Às vésperas da sanção presidencial do Marco Legal do Transporte Público Coletivo Urbano (Projeto de Lei nº 3.278/2021), aprovado recentemente pelo Congresso Nacional, o Governo Federal adota uma medida que contraria o esforço de reformulação da Política Nacional de Mobilidade Urbana.
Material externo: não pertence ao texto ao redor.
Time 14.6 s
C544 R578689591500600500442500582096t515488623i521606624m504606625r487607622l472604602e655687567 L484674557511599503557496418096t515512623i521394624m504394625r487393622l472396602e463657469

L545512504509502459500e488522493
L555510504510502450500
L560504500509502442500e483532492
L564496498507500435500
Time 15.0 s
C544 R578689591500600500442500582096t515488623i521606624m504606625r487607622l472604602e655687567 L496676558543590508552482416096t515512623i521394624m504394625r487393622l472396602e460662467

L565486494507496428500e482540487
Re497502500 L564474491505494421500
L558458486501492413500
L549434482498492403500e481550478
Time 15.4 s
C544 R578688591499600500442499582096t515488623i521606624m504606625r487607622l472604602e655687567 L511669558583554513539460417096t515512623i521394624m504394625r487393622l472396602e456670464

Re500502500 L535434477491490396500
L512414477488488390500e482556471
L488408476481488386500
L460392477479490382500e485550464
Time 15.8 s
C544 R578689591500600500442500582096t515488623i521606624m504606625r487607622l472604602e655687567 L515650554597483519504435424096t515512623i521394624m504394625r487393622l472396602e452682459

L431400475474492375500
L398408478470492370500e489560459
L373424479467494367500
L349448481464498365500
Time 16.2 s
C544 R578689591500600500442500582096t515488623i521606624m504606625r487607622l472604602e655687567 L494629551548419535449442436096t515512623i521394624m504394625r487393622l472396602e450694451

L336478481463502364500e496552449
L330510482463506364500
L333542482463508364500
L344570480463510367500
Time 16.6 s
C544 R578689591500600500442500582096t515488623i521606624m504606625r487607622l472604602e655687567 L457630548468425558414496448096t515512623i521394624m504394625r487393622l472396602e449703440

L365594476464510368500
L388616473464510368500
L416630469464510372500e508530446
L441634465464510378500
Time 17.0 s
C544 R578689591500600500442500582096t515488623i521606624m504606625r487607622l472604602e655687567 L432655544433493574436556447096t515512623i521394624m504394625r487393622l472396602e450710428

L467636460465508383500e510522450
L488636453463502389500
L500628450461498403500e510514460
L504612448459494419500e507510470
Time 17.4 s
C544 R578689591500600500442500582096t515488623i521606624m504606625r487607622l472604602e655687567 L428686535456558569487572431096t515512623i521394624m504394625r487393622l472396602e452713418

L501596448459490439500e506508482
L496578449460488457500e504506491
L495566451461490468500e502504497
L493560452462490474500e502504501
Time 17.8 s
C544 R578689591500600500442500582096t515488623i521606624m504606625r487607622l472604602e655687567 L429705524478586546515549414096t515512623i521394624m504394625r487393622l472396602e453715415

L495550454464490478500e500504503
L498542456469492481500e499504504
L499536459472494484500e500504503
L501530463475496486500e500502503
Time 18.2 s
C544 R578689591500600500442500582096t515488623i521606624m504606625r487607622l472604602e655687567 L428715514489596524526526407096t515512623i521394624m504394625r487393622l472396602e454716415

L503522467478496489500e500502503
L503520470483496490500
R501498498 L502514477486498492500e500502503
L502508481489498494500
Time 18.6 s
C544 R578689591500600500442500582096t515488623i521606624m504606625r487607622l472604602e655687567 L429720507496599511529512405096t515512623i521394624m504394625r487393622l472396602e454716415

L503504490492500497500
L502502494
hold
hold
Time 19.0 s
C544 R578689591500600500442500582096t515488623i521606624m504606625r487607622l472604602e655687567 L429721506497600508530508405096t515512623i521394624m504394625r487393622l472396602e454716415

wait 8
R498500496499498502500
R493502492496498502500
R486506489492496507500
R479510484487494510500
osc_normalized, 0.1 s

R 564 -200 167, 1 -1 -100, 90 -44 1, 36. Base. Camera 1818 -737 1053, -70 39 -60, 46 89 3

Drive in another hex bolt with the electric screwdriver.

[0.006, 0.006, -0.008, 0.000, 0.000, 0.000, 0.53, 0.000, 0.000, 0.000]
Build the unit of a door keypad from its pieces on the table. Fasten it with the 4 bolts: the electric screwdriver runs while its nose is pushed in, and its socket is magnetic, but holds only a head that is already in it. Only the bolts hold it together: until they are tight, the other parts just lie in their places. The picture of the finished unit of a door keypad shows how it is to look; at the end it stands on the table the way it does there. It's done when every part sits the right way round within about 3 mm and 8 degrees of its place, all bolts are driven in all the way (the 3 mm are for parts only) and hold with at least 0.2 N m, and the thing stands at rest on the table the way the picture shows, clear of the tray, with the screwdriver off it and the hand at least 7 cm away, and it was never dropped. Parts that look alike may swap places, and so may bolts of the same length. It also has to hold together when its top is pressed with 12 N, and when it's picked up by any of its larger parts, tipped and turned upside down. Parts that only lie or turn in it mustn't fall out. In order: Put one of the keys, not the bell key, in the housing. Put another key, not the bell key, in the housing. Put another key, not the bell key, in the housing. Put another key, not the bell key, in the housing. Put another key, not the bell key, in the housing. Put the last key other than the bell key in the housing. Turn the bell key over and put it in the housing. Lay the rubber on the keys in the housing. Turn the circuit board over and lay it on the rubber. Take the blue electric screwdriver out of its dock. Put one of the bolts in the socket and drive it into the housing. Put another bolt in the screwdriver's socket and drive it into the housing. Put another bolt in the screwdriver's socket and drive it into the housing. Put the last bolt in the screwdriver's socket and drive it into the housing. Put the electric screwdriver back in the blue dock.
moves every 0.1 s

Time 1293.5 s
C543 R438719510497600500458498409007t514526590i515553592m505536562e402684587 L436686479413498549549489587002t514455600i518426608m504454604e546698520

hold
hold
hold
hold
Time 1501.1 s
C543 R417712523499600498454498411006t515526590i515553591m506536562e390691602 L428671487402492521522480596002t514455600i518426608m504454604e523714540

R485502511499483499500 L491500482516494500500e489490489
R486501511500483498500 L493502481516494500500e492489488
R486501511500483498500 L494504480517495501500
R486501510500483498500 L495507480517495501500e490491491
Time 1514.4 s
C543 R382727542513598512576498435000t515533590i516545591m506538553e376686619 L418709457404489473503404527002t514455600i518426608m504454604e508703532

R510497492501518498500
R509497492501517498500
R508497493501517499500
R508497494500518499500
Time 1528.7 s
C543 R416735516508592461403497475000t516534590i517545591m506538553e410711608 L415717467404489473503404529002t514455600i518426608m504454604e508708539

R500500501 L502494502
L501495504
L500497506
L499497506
Enquanto o novo marco busca estabelecer regras para qualificar os serviços de transporte urbano de passageiros e permitir tarifas mais acessíveis, a iniciativa do Governo esfria o debate sobre o transporte coletivo e estimula o transporte individual, como se essa fosse a resposta adequada para os deslocamentos da população, que vive e trabalha nas grandes cidades brasileiras.

Diante desse cenário, torna-se difícil interpretar a edição da referida Medida Provisória como algo além de uma decisão precipitada e politicamente equivocada, típica de períodos em que o cálculo eleitoral se sobrepõe ao interesse público. Em vez de enfrentar de forma responsável os desafios da mobilidade urbana, a iniciativa opta por flexibilizar exigências em uma atividade de alto risco, justamente quando os indicadores de acidentes, mortes e sequelas permanentes entre motociclistas impõem um sinal de alerta. Ao estimular soluções individuais e precárias para um problema coletivo, o governo não apenas fragiliza o debate sobre transporte público de qualidade, como também transfere para a sociedade os custos humanos, sociais e econômicos de uma escolha que tende a produzir mais insegurança do que inclusão.

Assim, resta recorrer ao célebre bordão, criado pelo jornalista Boris Casoy, para sintetizar a perplexidade que a medida provoca e afirmar: “Isto é uma vergonha!”. Mais do que uma frase de efeito, a expressão traduz com precisão o espanto diante de uma decisão que, em vez de enfrentar com seriedade os desafios da mobilidade nas cidades, opta por ampliar riscos e empurrar suas consequências para o futuro. Caberá ao debate público, ao Congresso Nacional e, em última instância, ao resultado das urnas corrigir os efeitos dessa escolha e restabelecer um mínimo de racionalidade na formulação das políticas de transporte.



(*) Francisco Christovam é diretor-presidente da Associação Nacional das Empresas de Transportes Urbanos (NTU), vice-presidente da Federação das Empresas de Transportes de Passageiros do Estado de São Paulo (Fetpesp) e da Associação Nacional de Transportes Públicos (ANTP), bem como Diretor da Sessão de Transporte de Passageiros da Confederação Nacional dos Transportes (CNT) e membro do Conselho Deliberativo do Instituto de Engenharia.